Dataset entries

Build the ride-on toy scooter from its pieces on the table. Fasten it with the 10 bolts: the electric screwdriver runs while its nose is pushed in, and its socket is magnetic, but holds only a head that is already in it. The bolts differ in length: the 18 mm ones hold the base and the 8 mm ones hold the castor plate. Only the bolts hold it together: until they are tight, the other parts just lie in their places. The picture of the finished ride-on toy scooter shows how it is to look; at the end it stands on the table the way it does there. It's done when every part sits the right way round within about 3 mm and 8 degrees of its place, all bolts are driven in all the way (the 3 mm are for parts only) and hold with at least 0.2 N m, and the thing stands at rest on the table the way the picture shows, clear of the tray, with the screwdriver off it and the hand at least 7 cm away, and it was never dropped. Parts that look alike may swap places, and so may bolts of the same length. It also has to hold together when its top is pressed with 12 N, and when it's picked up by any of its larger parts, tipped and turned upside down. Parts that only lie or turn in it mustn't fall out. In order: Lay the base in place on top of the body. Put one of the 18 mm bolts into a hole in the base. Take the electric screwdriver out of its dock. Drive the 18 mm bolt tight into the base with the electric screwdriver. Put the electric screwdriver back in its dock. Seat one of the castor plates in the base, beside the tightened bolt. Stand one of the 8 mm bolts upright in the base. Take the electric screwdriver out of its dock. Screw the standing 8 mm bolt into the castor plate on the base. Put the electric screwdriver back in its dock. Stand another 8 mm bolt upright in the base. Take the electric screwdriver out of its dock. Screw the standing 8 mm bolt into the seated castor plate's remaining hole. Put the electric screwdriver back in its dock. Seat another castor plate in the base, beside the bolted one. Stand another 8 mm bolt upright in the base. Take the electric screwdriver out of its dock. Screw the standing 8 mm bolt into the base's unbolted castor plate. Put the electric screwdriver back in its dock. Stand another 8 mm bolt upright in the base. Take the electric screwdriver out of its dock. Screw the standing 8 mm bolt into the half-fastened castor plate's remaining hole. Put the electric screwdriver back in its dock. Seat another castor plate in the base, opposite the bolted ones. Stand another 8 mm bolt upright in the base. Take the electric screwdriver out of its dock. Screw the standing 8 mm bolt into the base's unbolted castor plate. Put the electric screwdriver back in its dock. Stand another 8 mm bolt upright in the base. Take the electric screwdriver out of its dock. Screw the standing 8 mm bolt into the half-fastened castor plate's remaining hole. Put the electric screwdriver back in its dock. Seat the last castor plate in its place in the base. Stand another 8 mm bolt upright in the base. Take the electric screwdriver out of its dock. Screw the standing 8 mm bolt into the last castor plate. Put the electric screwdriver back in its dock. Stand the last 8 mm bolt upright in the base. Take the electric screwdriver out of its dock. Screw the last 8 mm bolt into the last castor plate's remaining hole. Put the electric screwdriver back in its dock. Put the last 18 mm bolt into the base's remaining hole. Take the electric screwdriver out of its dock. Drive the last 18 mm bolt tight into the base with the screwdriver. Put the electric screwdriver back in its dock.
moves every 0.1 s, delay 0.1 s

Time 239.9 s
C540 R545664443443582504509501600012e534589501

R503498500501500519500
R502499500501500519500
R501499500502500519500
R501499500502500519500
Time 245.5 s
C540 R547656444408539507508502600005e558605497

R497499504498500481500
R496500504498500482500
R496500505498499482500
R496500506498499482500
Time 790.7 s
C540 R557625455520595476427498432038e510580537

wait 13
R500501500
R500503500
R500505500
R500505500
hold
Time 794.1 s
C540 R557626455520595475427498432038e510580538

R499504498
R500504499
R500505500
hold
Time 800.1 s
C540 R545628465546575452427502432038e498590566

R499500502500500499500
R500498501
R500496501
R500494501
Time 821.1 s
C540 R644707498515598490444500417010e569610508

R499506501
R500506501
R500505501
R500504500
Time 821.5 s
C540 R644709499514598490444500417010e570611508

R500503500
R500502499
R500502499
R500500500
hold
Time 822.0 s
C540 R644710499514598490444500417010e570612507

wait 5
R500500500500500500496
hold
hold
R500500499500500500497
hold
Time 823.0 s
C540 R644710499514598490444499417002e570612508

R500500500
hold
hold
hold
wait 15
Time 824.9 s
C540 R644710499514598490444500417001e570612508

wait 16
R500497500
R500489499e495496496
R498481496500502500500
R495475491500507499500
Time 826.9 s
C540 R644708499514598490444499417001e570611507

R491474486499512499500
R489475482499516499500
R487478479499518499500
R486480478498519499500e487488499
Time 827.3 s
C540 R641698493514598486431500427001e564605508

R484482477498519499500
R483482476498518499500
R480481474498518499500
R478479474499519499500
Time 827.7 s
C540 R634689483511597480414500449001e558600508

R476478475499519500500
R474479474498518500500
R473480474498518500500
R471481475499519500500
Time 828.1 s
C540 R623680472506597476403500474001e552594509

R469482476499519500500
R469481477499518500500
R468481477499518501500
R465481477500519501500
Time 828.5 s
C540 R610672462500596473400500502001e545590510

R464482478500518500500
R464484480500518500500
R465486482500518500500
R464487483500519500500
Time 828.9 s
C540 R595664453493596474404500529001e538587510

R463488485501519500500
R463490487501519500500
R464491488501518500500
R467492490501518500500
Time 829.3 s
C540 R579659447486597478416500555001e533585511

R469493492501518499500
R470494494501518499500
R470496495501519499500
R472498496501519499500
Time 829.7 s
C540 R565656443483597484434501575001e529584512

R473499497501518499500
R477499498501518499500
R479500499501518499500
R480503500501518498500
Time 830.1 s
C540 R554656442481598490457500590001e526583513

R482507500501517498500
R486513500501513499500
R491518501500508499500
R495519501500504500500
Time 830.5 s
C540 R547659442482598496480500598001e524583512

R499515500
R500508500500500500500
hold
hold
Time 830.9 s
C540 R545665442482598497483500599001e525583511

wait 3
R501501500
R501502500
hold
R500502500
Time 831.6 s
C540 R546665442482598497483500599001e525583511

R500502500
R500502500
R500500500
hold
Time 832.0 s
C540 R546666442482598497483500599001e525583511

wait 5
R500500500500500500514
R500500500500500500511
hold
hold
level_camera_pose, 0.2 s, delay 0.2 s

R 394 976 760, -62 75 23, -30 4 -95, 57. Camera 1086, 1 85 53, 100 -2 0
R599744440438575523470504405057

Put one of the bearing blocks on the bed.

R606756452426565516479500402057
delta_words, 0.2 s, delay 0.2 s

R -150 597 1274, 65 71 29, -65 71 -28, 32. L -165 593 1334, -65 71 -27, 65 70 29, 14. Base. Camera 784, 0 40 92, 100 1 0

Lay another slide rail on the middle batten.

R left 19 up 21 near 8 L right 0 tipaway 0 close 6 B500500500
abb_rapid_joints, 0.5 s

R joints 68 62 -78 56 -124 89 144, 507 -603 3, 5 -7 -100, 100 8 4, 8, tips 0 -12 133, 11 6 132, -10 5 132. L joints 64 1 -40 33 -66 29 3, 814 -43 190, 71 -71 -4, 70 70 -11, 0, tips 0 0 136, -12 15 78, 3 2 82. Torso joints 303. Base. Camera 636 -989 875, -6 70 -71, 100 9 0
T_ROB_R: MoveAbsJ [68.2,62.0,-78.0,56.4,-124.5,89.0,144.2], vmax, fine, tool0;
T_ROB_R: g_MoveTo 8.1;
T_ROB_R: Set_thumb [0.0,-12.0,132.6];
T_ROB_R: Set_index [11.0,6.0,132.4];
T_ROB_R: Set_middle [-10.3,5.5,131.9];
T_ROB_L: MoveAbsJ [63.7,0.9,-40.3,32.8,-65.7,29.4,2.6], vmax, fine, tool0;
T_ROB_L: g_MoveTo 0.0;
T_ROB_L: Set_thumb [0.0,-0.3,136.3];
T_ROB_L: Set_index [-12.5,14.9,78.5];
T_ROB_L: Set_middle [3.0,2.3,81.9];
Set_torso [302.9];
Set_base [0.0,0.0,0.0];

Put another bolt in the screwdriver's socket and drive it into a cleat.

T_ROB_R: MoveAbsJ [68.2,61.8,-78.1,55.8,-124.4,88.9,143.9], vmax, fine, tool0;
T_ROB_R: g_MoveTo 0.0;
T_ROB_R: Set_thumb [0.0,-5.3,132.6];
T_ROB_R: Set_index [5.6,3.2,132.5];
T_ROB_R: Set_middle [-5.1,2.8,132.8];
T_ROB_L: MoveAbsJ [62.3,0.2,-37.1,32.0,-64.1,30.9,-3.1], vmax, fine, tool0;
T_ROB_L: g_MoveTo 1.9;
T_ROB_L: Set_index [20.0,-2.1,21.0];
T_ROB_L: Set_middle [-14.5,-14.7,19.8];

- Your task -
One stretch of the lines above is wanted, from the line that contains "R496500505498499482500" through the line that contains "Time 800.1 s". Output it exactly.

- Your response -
R496500505498499482500
R496500506498499482500
Time 790.7 s
C540 R557625455520595476427498432038e510580537

wait 13
R500501500
R500503500
R500505500
R500505500
hold
Time 794.1 s
C540 R557626455520595475427498432038e510580538

R499504498
R500504499
R500505500
hold
Time 800.1 s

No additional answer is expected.